Die Dürre hat ganze Ernten vernichtet, das Vieh der Nomaden verdurstet. Parallel dazu steigen die Lebensmittelpreise bereits seit Monaten so massiv, dass die Bevölkerung Essen kaum mehr kaufen kann. Dazu kommt der blutige Bürgerkrieg in Somalia.

Der Leiter der Hilfsorganisation Grünhelme, Rupert Neudeck, hat deshalb gestern im Deutschlandfunk den Abwurf von Lebensmitteln aus Flugzeugen gefordert. Eine Luftbrücke sei in Süd-Somalia die einzige Möglichkeit, Leben zu retten. Denn die Region wird von der radikal-islamischen Al-Schabaab-Miliz kontrolliert, die sich dem internationalen Terrornetzwerk al Qaida zugehörig fühlt. Nach Anschlägen auf Mitarbeiter sind die meisten ausländischen Hilfsorganisationen abgezogen.

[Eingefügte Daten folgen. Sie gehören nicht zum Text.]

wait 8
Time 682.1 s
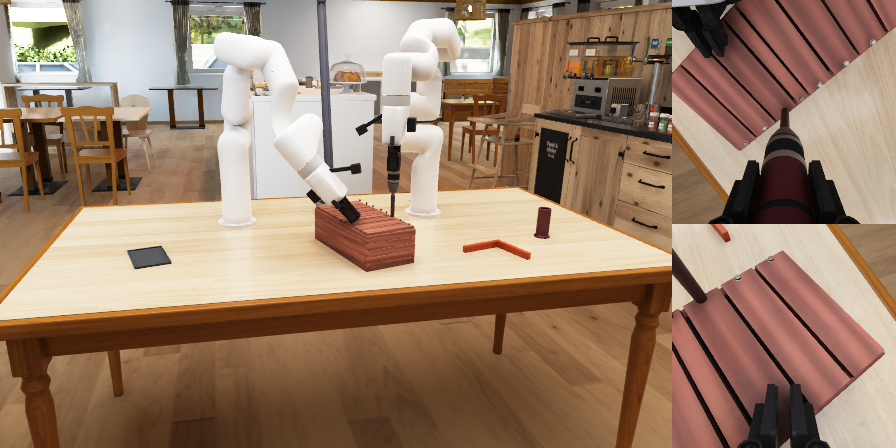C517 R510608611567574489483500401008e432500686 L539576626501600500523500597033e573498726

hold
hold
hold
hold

Vor wenigen Tagen nahm ein Al-Schabaab-Sprecher allerdings die Todesdrohungen zurück und bat ausdrücklich um ausländische Hilfe.

In Zentral-Somalia ist die Hilfe wegen der Sicherheitslage ähnlich schwierig. So kann nur die Organisation Islamic Relief ungefährdet Hilfsgüter verteilen. Das UN-Welternährungsprogramm verhandelt zurzeit mit den diversen Machthabern in Somalia über Sicherheitsgarantien und einen Zugang zu den Hungernden.